Lissa, you’re not far off. If there’s one thing Supernanny has taught us , it’s that kids respond positively to loving limits.
There are so many things that could be at work here. Temperment, yes. That can play a part. Lack of a consistent morning routine, no or poor breakfast or sleep habits, being rushed in the morning - all can play a part.
I find your description of the father’s actions revealing, though. The poor man is obviously overwhelmed, and wants to make things work more smoothly. But it sounds as if he’s trying to acheive that by emotionally distancing himslef, while physically remaining to offer those positive reinforcements Lissa’s talking about.
If I were in his shoes, I’d get down to eye level with the kid and be fully present for just a few moments. Making eye contact, I’d say “I love you very much. It’s time for you to go to school. I will meet you here at 3:00 when school is done. I love you. Have a great day.” Hug. Leave.
Given a well-rested, well-fed, not rushed kid, the temperment of the kid is not so important. But we often think we’re “being there” for our kids when really they are just one more hurdle to jump before we can get on with our morning. When things don’t go smoothly, we get anxious, and impatient. We roll our eyes, breathe loudly, and may look above their heads or at the ceiling instead of in their eyes. We fairly ooze “I don’t like this and I don’t like YOU” vibes. They sense that, and that makes them very anxious. They want to cling and give us hugs so we like them again.
Remember, when they’re stressed, they’re still working with their monkey brains: Mommy and Daddy mad and going away = abandonment and starvation and death. We have to acknowledge their monkey brains while nurturing their human ones.
My mom went through hell getting me to go to school in first grade, but the battle was getting me to go and wait for the bus. Once the bus arrived, I felt strangely compelled to get on, so the struggle wasn’t quite as public.
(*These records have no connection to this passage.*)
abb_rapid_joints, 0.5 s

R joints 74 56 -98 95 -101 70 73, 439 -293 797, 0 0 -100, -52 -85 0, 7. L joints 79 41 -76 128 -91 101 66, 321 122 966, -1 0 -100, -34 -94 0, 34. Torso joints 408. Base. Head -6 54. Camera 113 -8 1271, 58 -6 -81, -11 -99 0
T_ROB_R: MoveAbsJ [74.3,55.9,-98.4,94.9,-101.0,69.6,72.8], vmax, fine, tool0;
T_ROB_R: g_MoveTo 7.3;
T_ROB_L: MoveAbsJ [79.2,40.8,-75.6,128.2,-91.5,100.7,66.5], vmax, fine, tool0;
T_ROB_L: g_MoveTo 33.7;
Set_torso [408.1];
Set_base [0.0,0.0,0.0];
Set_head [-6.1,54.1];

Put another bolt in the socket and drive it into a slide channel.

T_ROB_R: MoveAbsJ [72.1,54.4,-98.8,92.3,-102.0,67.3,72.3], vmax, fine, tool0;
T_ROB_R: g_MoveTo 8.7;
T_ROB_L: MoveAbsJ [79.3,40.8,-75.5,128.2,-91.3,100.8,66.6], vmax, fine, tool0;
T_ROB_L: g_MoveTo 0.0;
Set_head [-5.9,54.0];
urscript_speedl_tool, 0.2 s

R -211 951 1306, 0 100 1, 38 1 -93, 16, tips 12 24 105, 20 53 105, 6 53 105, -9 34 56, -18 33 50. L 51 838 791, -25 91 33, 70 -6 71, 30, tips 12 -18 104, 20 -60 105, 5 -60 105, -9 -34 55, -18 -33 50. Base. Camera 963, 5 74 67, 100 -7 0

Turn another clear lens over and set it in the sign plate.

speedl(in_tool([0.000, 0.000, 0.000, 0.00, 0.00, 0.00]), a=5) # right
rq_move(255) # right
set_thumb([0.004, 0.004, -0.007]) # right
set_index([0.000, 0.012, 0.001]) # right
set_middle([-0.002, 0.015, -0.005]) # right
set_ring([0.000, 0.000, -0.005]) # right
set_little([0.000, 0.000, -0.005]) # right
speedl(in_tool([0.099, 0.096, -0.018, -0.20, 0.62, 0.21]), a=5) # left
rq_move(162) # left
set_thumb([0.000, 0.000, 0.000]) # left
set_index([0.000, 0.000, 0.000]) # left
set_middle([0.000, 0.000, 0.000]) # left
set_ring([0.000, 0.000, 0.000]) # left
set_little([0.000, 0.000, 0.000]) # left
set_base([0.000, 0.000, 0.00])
My first grade teacher was evil. E-V-I-L. I was bored in class and had a hard time paying attention, so it looked like I was lost and not able to follow the material. (I was usually reading ahead in the book.) My report card said “Unable to understand and follow directions,” because the directions called for something boring and tedious and I was always doing things I thought were interesting and creative, something perhaps more difficult than the assignment called for, but not as dull. Lots of big red Xs on my worksheet. Lots and lots of them. The teacher regularly told me I was messy and stupid (probably true, certainly false, respectively), and told my mother that I was retarded and needed to be tested. (The retest showed the same thing as my placement tests, that I had a fifth grade reading level and was well above average in math.)
So I cried every morning and locked myself in the bathroom, hoping that I would miss the bus.
This never worked.
My mother, to this day, feels massive guilt for not insisting that I be transferred to the other first-grade classroom, but the teacher, for some reason, wanted to keep her claws in me and insisted I need to stay right were I was. Mom is a teacher herself, and felt like she should extend professional courtesy to this woman and not go against her judgment, not taking into account the fact that the teacher was sadistic and insane. FWIW, it was a traumatic year (The two happiest weeks I recall from that year were the week I had chicken pox and the week I got my tonsils out, because in both cases I got lots of attention and didn’t have to go to school.) but not permanently scarring. I had a great second-grade teacher, and pretty much bounced back from it. (It felt gooood to go back to my elementary school, visit with my second grade teacher, and inform my first grade teacher that I had been accepted into a prestigious grad school to study astrophysics.)
I’m not saying that this is the situation with the kids in the OP–indeed, it seems unlikely since they’re in different classrooms and there would have to be two e-v-i-l teachers. Just felt compelled to share.